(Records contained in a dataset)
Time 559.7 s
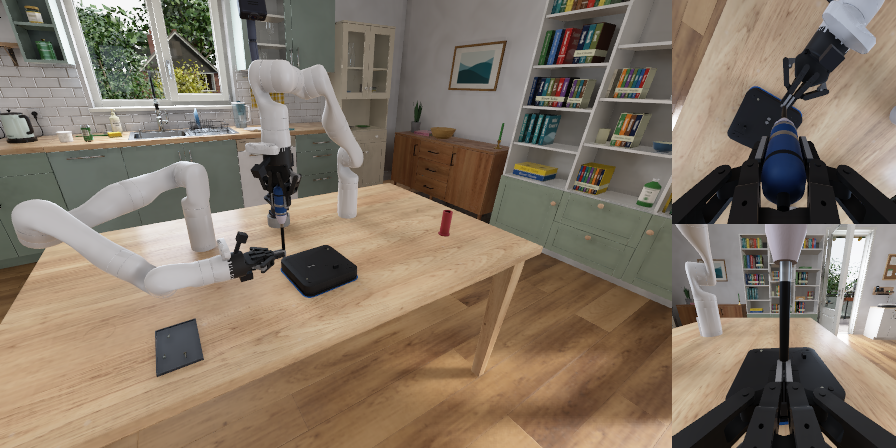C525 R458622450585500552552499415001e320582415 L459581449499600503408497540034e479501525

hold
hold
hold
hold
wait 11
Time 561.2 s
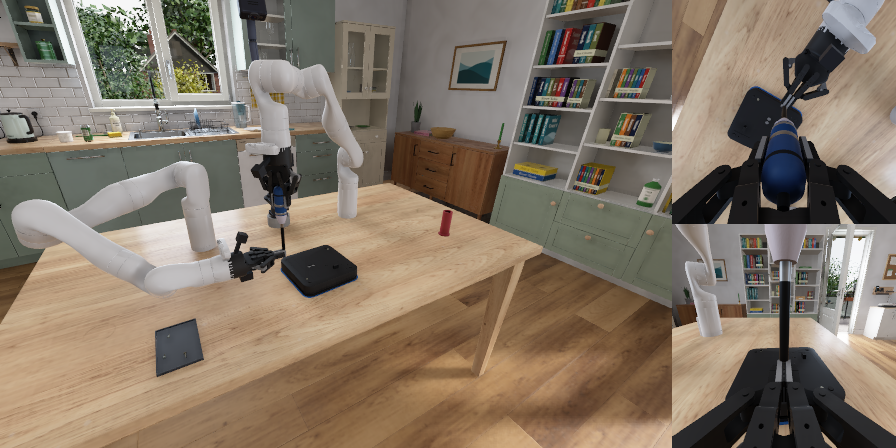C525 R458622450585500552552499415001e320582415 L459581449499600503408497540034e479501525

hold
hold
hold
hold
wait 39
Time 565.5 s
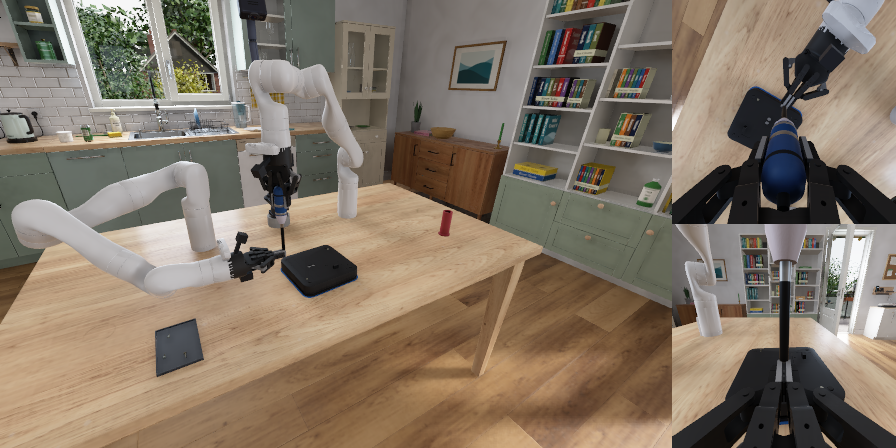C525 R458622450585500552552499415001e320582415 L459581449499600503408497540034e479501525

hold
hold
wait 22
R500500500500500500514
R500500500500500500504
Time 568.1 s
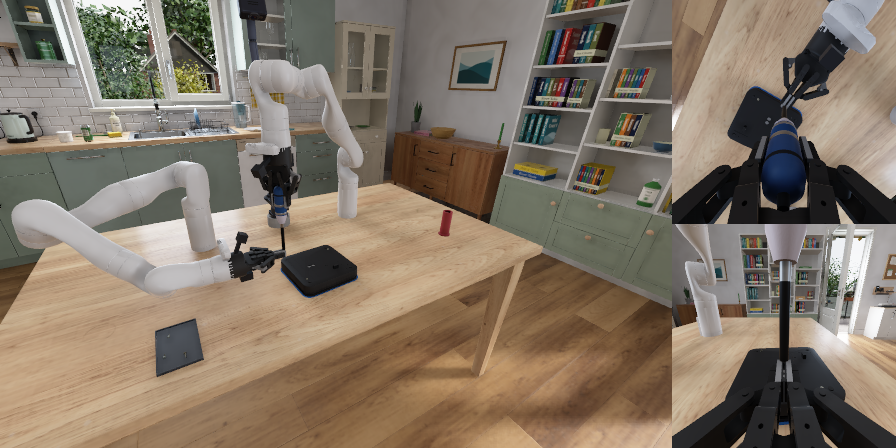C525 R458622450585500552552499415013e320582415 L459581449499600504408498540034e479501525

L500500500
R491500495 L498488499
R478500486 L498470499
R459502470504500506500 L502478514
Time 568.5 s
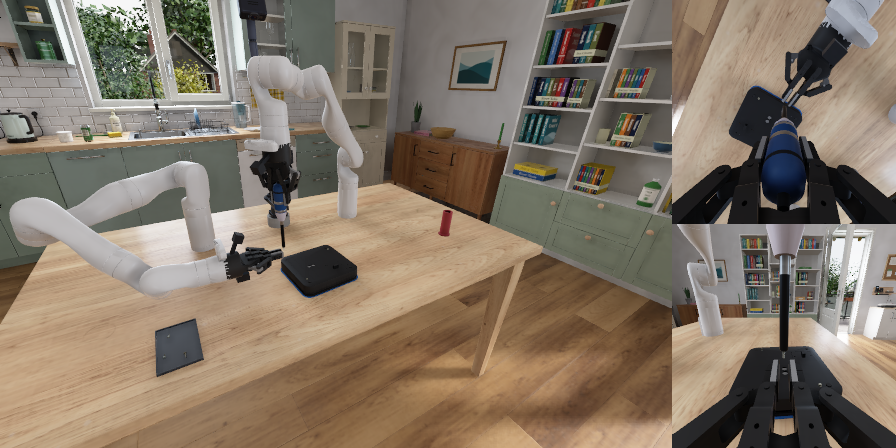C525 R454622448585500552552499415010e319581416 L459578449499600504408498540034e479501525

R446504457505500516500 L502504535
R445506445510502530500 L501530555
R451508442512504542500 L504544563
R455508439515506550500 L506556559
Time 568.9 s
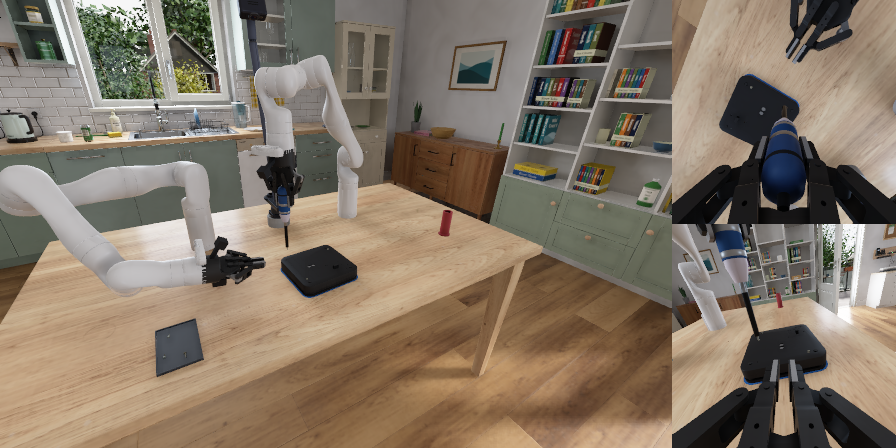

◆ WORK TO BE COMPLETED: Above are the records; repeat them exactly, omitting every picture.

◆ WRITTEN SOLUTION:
Time 559.7 s
C525 R458622450585500552552499415001e320582415 L459581449499600503408497540034e479501525

hold
hold
hold
hold
wait 11
Time 561.2 s
C525 R458622450585500552552499415001e320582415 L459581449499600503408497540034e479501525

hold
hold
hold
hold
wait 39
Time 565.5 s
C525 R458622450585500552552499415001e320582415 L459581449499600503408497540034e479501525

hold
hold
wait 22
R500500500500500500514
R500500500500500500504
Time 568.1 s
C525 R458622450585500552552499415013e320582415 L459581449499600504408498540034e479501525

L500500500
R491500495 L498488499
R478500486 L498470499
R459502470504500506500 L502478514
Time 568.5 s
C525 R454622448585500552552499415010e319581416 L459578449499600504408498540034e479501525

R446504457505500516500 L502504535
R445506445510502530500 L501530555
R451508442512504542500 L504544563
R455508439515506550500 L506556559
Time 568.9 s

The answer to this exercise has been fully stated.